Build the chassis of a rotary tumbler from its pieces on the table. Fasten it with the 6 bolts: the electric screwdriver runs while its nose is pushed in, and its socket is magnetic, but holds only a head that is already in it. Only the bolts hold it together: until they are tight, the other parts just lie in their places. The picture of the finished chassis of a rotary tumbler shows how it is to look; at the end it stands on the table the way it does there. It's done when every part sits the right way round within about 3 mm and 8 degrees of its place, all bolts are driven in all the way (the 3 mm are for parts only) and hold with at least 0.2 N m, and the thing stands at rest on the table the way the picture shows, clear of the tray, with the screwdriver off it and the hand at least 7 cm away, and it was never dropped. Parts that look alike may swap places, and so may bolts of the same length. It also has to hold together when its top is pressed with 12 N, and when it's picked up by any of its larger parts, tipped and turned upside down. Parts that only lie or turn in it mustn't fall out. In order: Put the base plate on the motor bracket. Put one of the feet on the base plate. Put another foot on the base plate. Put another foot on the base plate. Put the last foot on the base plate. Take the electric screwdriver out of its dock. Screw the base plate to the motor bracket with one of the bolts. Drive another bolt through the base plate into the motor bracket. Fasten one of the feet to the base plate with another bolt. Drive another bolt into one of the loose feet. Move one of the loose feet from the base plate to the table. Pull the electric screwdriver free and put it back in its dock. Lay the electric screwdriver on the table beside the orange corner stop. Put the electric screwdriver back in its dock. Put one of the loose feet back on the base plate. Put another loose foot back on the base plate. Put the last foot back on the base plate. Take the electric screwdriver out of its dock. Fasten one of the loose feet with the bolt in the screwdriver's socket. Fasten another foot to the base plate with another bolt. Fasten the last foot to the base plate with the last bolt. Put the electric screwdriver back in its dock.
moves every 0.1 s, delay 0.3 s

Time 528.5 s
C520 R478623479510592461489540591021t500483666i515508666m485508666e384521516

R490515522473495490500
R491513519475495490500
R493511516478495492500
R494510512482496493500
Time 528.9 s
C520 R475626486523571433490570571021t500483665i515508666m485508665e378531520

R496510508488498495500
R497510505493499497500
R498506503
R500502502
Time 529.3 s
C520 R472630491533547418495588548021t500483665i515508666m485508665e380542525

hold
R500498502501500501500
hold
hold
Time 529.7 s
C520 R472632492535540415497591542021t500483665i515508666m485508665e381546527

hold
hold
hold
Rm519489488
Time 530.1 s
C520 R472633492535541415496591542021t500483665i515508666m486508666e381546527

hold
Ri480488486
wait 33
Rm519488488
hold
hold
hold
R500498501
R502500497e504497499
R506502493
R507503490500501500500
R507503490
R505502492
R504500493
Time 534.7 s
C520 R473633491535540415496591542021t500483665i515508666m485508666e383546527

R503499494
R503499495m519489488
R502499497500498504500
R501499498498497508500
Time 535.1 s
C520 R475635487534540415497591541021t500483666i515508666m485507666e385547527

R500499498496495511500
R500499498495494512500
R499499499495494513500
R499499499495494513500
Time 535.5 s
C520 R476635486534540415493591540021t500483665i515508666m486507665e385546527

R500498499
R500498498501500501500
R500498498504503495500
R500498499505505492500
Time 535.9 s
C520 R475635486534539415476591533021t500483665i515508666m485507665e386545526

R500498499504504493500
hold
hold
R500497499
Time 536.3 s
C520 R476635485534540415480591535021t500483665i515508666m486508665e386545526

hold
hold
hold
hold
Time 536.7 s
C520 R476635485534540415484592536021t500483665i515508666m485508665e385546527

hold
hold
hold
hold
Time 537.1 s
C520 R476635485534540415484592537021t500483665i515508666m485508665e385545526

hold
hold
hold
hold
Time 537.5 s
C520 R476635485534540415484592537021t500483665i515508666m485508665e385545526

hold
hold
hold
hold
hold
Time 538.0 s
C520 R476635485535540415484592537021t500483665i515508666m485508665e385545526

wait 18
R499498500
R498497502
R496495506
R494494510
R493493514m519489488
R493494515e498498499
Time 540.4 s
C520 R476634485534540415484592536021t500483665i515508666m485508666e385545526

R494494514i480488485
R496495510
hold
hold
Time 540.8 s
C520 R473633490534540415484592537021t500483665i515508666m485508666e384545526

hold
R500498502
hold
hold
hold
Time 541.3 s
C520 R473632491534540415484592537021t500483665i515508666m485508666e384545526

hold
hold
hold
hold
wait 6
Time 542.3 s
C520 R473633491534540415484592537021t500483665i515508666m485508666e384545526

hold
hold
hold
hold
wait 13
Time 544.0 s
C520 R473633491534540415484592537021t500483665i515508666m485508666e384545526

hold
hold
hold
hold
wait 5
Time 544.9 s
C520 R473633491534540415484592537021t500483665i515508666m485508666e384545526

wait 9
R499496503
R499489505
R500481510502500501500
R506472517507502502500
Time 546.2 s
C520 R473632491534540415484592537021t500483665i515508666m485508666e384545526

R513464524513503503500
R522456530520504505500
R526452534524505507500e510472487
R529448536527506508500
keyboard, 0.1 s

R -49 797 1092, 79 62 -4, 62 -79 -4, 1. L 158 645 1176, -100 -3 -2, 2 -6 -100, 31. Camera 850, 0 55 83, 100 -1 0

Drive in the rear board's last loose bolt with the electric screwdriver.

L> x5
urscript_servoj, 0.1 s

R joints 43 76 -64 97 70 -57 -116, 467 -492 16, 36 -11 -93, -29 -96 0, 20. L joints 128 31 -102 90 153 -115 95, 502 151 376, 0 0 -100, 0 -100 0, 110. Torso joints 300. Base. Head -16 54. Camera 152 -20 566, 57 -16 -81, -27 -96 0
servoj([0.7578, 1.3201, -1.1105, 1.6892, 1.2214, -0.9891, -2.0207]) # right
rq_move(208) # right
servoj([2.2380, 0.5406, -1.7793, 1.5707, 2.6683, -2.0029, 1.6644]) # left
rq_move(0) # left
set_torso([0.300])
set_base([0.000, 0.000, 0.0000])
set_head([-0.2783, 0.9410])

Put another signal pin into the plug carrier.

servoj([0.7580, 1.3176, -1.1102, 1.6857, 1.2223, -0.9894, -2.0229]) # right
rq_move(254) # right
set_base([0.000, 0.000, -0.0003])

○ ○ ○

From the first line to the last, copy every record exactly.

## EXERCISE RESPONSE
Build the chassis of a rotary tumbler from its pieces on the table. Fasten it with the 6 bolts: the electric screwdriver runs while its nose is pushed in, and its socket is magnetic, but holds only a head that is already in it. Only the bolts hold it together: until they are tight, the other parts just lie in their places. The picture of the finished chassis of a rotary tumbler shows how it is to look; at the end it stands on the table the way it does there. It's done when every part sits the right way round within about 3 mm and 8 degrees of its place, all bolts are driven in all the way (the 3 mm are for parts only) and hold with at least 0.2 N m, and the thing stands at rest on the table the way the picture shows, clear of the tray, with the screwdriver off it and the hand at least 7 cm away, and it was never dropped. Parts that look alike may swap places, and so may bolts of the same length. It also has to hold together when its top is pressed with 12 N, and when it's picked up by any of its larger parts, tipped and turned upside down. Parts that only lie or turn in it mustn't fall out. In order: Put the base plate on the motor bracket. Put one of the feet on the base plate. Put another foot on the base plate. Put another foot on the base plate. Put the last foot on the base plate. Take the electric screwdriver out of its dock. Screw the base plate to the motor bracket with one of the bolts. Drive another bolt through the base plate into the motor bracket. Fasten one of the feet to the base plate with another bolt. Drive another bolt into one of the loose feet. Move one of the loose feet from the base plate to the table. Pull the electric screwdriver free and put it back in its dock. Lay the electric screwdriver on the table beside the orange corner stop. Put the electric screwdriver back in its dock. Put one of the loose feet back on the base plate. Put another loose foot back on the base plate. Put the last foot back on the base plate. Take the electric screwdriver out of its dock. Fasten one of the loose feet with the bolt in the screwdriver's socket. Fasten another foot to the base plate with another bolt. Fasten the last foot to the base plate with the last bolt. Put the electric screwdriver back in its dock.
moves every 0.1 s, delay 0.3 s

Time 528.5 s
C520 R478623479510592461489540591021t500483666i515508666m485508666e384521516

R490515522473495490500
R491513519475495490500
R493511516478495492500
R494510512482496493500
Time 528.9 s
C520 R475626486523571433490570571021t500483665i515508666m485508665e378531520

R496510508488498495500
R497510505493499497500
R498506503
R500502502
Time 529.3 s
C520 R472630491533547418495588548021t500483665i515508666m485508665e380542525

hold
R500498502501500501500
hold
hold
Time 529.7 s
C520 R472632492535540415497591542021t500483665i515508666m485508665e381546527

hold
hold
hold
Rm519489488
Time 530.1 s
C520 R472633492535541415496591542021t500483665i515508666m486508666e381546527

hold
Ri480488486
wait 33
Rm519488488
hold
hold
hold
R500498501
R502500497e504497499
R506502493
R507503490500501500500
R507503490
R505502492
R504500493
Time 534.7 s
C520 R473633491535540415496591542021t500483665i515508666m485508666e383546527

R503499494
R503499495m519489488
R502499497500498504500
R501499498498497508500
Time 535.1 s
C520 R475635487534540415497591541021t500483666i515508666m485507666e385547527

R500499498496495511500
R500499498495494512500
R499499499495494513500
R499499499495494513500
Time 535.5 s
C520 R476635486534540415493591540021t500483665i515508666m486507665e385546527

R500498499
R500498498501500501500
R500498498504503495500
R500498499505505492500
Time 535.9 s
C520 R475635486534539415476591533021t500483665i515508666m485507665e386545526

R500498499504504493500
hold
hold
R500497499
Time 536.3 s
C520 R476635485534540415480591535021t500483665i515508666m486508665e386545526

hold
hold
hold
hold
Time 536.7 s
C520 R476635485534540415484592536021t500483665i515508666m485508665e385546527

hold
hold
hold
hold
Time 537.1 s
C520 R476635485534540415484592537021t500483665i515508666m485508665e385545526

hold
hold
hold
hold
Time 537.5 s
C520 R476635485534540415484592537021t500483665i515508666m485508665e385545526

hold
hold
hold
hold
hold
Time 538.0 s
C520 R476635485535540415484592537021t500483665i515508666m485508665e385545526

wait 18
R499498500
R498497502
R496495506
R494494510
R493493514m519489488
R493494515e498498499
Time 540.4 s
C520 R476634485534540415484592536021t500483665i515508666m485508666e385545526

R494494514i480488485
R496495510
hold
hold
Time 540.8 s
C520 R473633490534540415484592537021t500483665i515508666m485508666e384545526

hold
R500498502
hold
hold
hold
Time 541.3 s
C520 R473632491534540415484592537021t500483665i515508666m485508666e384545526

hold
hold
hold
hold
wait 6
Time 542.3 s
C520 R473633491534540415484592537021t500483665i515508666m485508666e384545526

hold
hold
hold
hold
wait 13
Time 544.0 s
C520 R473633491534540415484592537021t500483665i515508666m485508666e384545526

hold
hold
hold
hold
wait 5
Time 544.9 s
C520 R473633491534540415484592537021t500483665i515508666m485508666e384545526

wait 9
R499496503
R499489505
R500481510502500501500
R506472517507502502500
Time 546.2 s
C520 R473632491534540415484592537021t500483665i515508666m485508666e384545526

R513464524513503503500
R522456530520504505500
R526452534524505507500e510472487
R529448536527506508500
keyboard, 0.1 s

R -49 797 1092, 79 62 -4, 62 -79 -4, 1. L 158 645 1176, -100 -3 -2, 2 -6 -100, 31. Camera 850, 0 55 83, 100 -1 0

Drive in the rear board's last loose bolt with the electric screwdriver.

L> x5
urscript_servoj, 0.1 s

R joints 43 76 -64 97 70 -57 -116, 467 -492 16, 36 -11 -93, -29 -96 0, 20. L joints 128 31 -102 90 153 -115 95, 502 151 376, 0 0 -100, 0 -100 0, 110. Torso joints 300. Base. Head -16 54. Camera 152 -20 566, 57 -16 -81, -27 -96 0
servoj([0.7578, 1.3201, -1.1105, 1.6892, 1.2214, -0.9891, -2.0207]) # right
rq_move(208) # right
servoj([2.2380, 0.5406, -1.7793, 1.5707, 2.6683, -2.0029, 1.6644]) # left
rq_move(0) # left
set_torso([0.300])
set_base([0.000, 0.000, 0.0000])
set_head([-0.2783, 0.9410])

Put another signal pin into the plug carrier.

servoj([0.7580, 1.3176, -1.1102, 1.6857, 1.2223, -0.9894, -2.0229]) # right
rq_move(254) # right
set_base([0.000, 0.000, -0.0003])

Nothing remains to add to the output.